Texas Miracle: Fact or fiction?
The Lone Star State has created 37 percent of the nation’s new jobs since 2009. How much credit does Rick Perry deserve?
Is Rick Perry a miracle worker? asked Amy Bingham in ABCNews.com. The Republican presidential hopeful is largely running on the basis of the “Texas miracle”—the state’s impressive economic performance during his decade as governor. Perry has some cause to brag: The Lone Star State has created 37 percent of the nation’s new jobs since 2009. Perry says this success is a result of the business-friendly policies he’d bring to the White House—minimal regulation, small government, and low taxes. But dig deeper, and you’ll discover that the “Texas miracle is a myth,” said Paul Krugman in The New York Times. Soaring gas prices have caused a hiring boom in the state’s oil industry; meanwhile, Texas’s warm weather, cheap housing, and low wages have lured residents and jobs from other states and from Mexico. But the underside of the miracle is that 10 percent of Texans earn the minimum wage or less, 17 percent live in poverty, and 26 percent have no health insurance. Is that really the kind of business-driven “miracle” we want to see rolled out across America?

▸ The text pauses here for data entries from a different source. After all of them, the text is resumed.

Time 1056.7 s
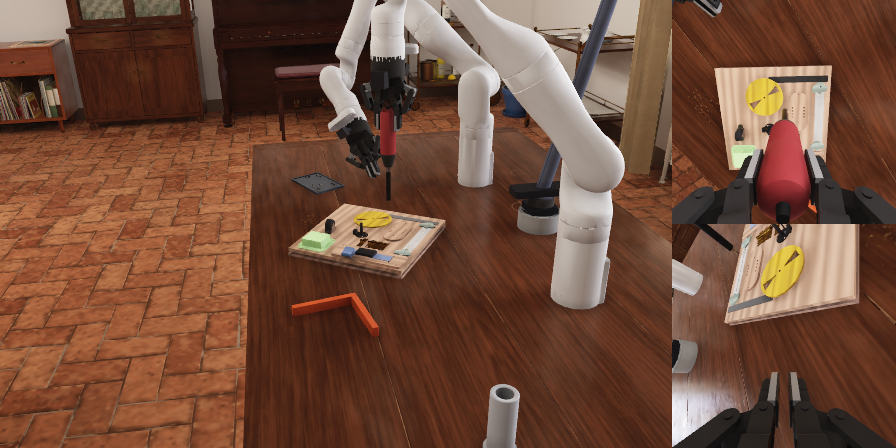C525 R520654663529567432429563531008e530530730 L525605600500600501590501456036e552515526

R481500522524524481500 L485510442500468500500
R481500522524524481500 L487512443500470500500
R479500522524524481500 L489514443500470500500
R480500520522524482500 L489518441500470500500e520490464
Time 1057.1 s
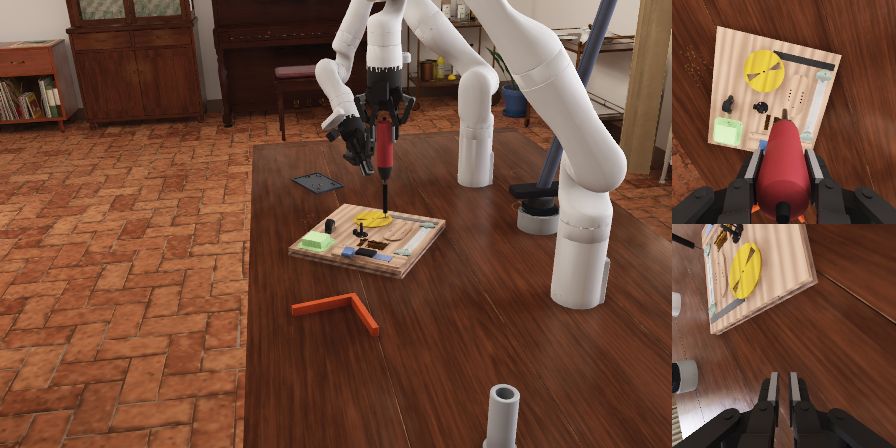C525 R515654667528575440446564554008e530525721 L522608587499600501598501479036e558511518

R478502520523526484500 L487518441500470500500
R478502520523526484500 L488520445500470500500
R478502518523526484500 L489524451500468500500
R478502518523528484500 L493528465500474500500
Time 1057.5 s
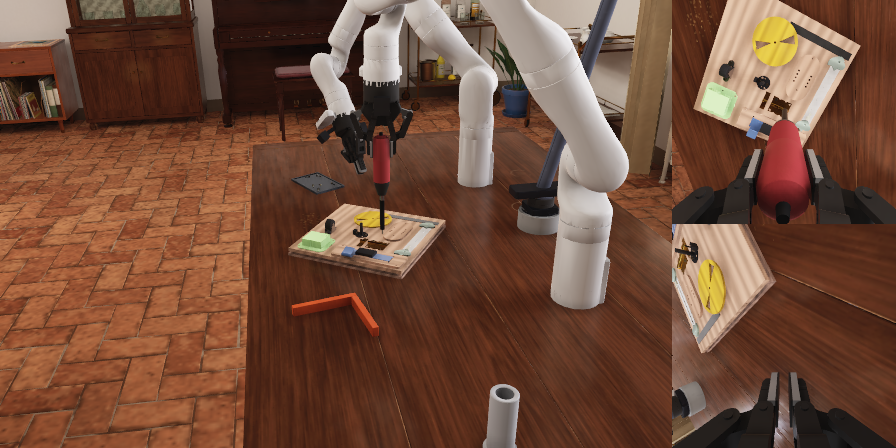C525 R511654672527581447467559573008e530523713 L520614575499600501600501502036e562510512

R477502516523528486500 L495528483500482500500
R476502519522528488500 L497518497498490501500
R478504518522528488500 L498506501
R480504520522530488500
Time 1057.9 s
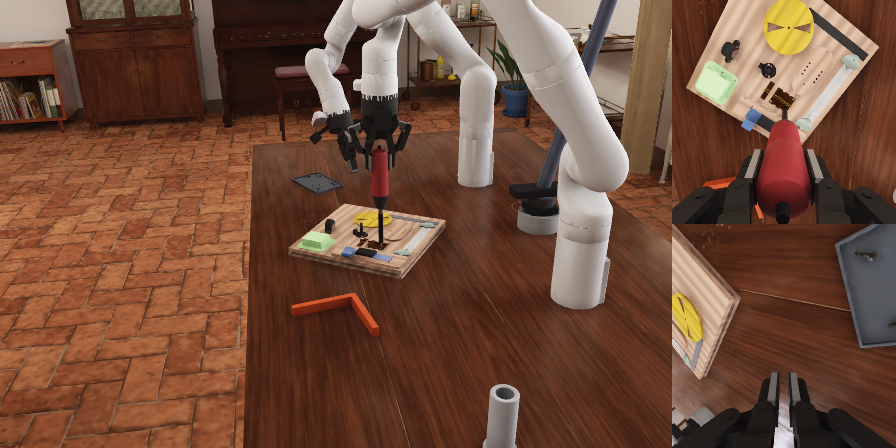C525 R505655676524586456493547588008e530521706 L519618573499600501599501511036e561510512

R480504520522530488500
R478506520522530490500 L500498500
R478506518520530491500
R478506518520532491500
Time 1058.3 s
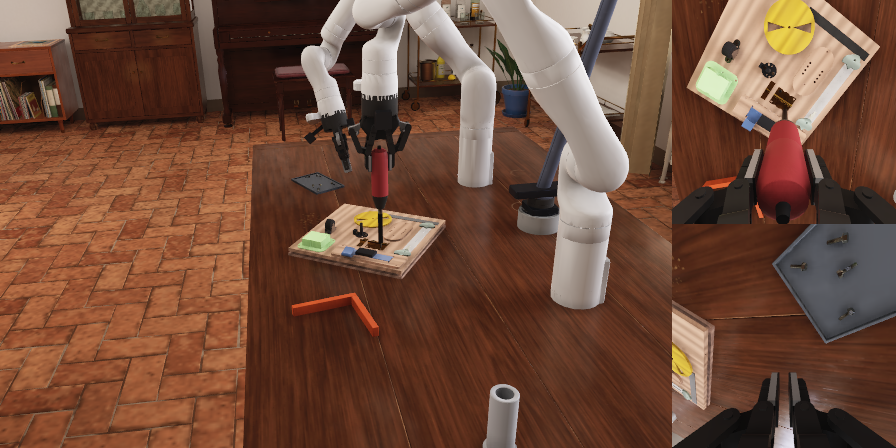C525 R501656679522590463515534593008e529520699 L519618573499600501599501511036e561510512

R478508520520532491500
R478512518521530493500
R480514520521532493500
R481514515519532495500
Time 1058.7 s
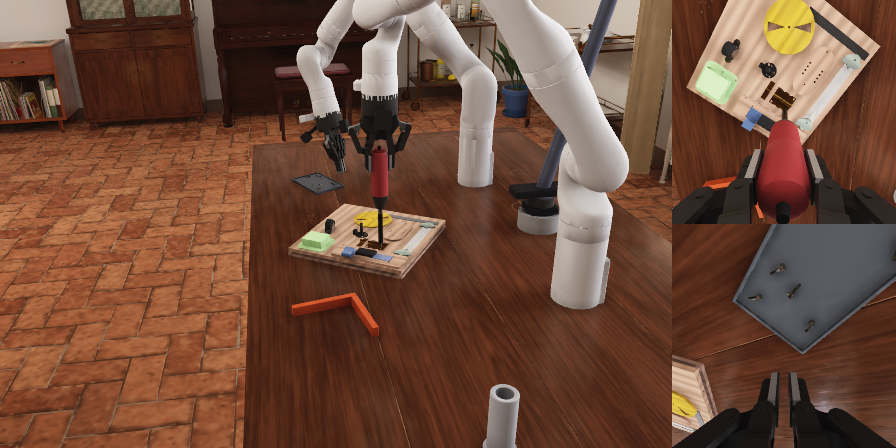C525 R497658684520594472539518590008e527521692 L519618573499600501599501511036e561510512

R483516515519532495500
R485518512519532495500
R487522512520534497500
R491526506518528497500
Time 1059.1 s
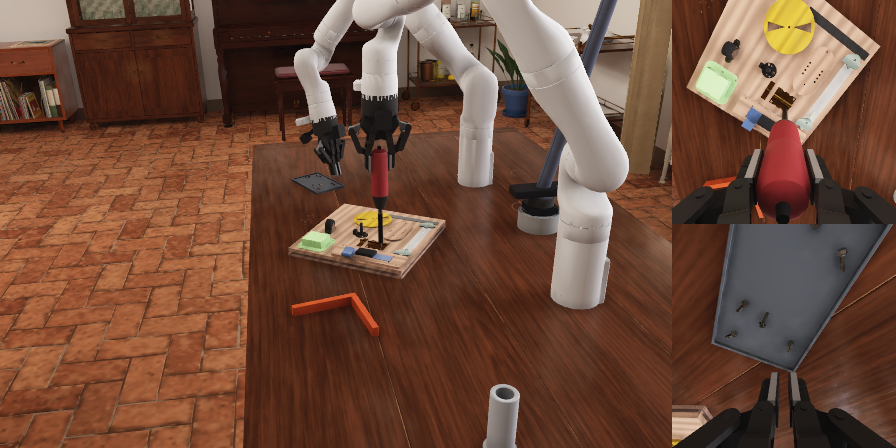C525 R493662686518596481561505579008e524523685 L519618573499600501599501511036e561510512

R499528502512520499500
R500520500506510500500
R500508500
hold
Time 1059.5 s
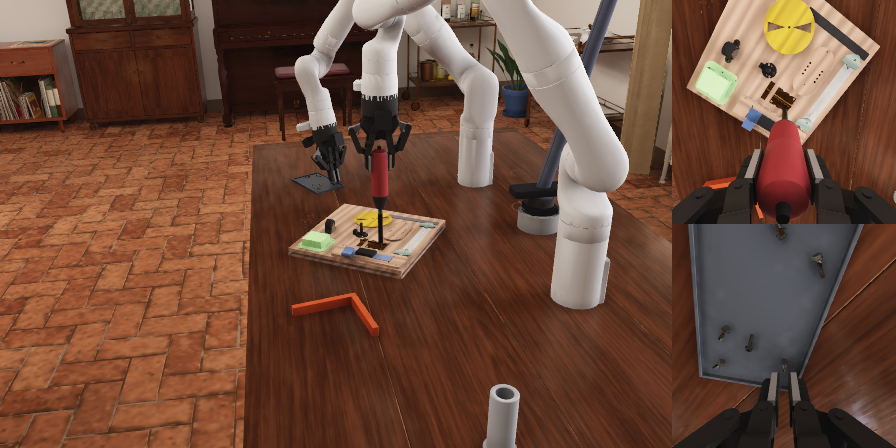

“Apparently new jobs aren’t valuable jobs if they’re created in a state that rejects Obamanomics,” said The Wall Street Journal in an editorial. Liberals can’t accept that workers and employers alike are relocating to Texas “because of its low costs of living and doing business.” Perry limited regulation and carried out sweeping tort reform, “all of which is a magnet for private investment and hiring.” He’s also done more than create positions for “low-skilled campesinos,” said Joel Kotkin in Forbes.com. Over the past decade, the number of science, technology, and engineering jobs in Texas has surged by 11 percent, “four times the national average.” So “rather than demean the Lone Star State,” progressives in other states should copy its low-tax, low-regulation policies.
It’s just not that simple, said Michael Fletcher in The Washington Post. One awkward fact Perry never mentions is that the number of government jobs in Texas has grown twice as fast as the number of private-sector jobs—partly to provide services to its booming population. Today, one in six Texas workers is a government employee. If other states want their own miracle, said Annie Lowrey in Slate.com, all they need to do is start a massive oil industry, import warm weather, and create lots of cheap housing. That is Texas’s miracle, and it “does not have much to do with Rick Perry.”